Distillation Dataset

{
  "data": {
    "kind": "synthetic",
    "modalities": ["text"],
    "languages": ["en"],
    "size": { "examples": 500000 },
    "domains": ["general"],
    "record_format": "prompt-completion",
    "task_types": ["distillation"]
  },
  "synthetic": {
    "share_of_dataset": 1.0,
    "generation_method": "teacher-model-distillation",
    "generation_model": "GPT-4-turbo-2024-04-09",
    "seed_data": {
      "dataset_refs": ["open-prompts-v2:1.0.0"],
      "description": "Responses generated from teacher model on curated prompt set."
    },
    "privacy_controls": ["prompt-filtering-pii", "response-pii-scrubbing"],
    "quality_checks": ["format-validation", "response-length-bounds", "refusal-rate-monitoring"]
  }
}

Field Details

generation_method

Common generation methods include:

Method	Description
`prompted-dialogue`	LLM generates conversations from prompts
`backtranslation`	Round-trip translation for augmentation
`paraphrase`	LLM rewrites existing content
`templated-augmentation`	Rule-based generation from templates
`teacher-model-distillation`	Larger model generates training data for smaller model
`self-instruct`	Model generates its own instruction-following examples
`data-to-text`	Generating text from structured data
`text-to-data`	Generating structured data from text

generation_model

Specify the model name and version for reproducibility:

Claude 3 Opus
GPT-4-turbo-2024-04-09
Llama-3-70B-Instruct
NLLB-200-3.3B
Custom fine-tuned model (internal)

seed_data

Document the data used as input to the generation process:

{
  "seed_data": {
    "dataset_refs": ["common-crawl:2024-05", "wikipedia-en:20240101"],
    "description": "Seed prompts extracted from web text.

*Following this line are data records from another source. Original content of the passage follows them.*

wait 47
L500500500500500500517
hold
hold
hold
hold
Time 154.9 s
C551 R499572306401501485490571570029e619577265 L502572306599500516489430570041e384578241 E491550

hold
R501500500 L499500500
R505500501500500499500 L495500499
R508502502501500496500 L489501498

Personal information and copyrighted content filtered before use as generation seeds."
  }
}

Use dataset_refs to link to other data cards when possible. Format: dataset-id:version.

privacy_controls

Document safeguards against data leakage:

no-real-names - No real personal names in generation
no-pii-in-prompts - PII filtered from seed/prompt data
response-pii-scrubbing - PII removed from generated output
differential-privacy - DP techniques applied
prompt-filtering-pii - PII removed before prompting
synthetic-entities-only - All named entities are synthetic

quality_checks

Document quality assurance steps:

manual-spot-check-N% - Human review of N% sample
toxicity-filter-threshold-X - Toxicity score filtering
coherence-score-min-X - Minimum coherence threshold
format-validation - Output format verification
factuality-check - Fact verification process
deduplication - Duplicate removal

Conditional Rule

The schema enforces:

IF data.kind IN ["synthetic", "hybrid"]
THEN synthetic section REQUIRED
  WITH generation_method REQUIRED
  AND share_of_dataset REQUIRED

If you set data.kind to “synthetic” or “hybrid” without providing these fields, validation will fail.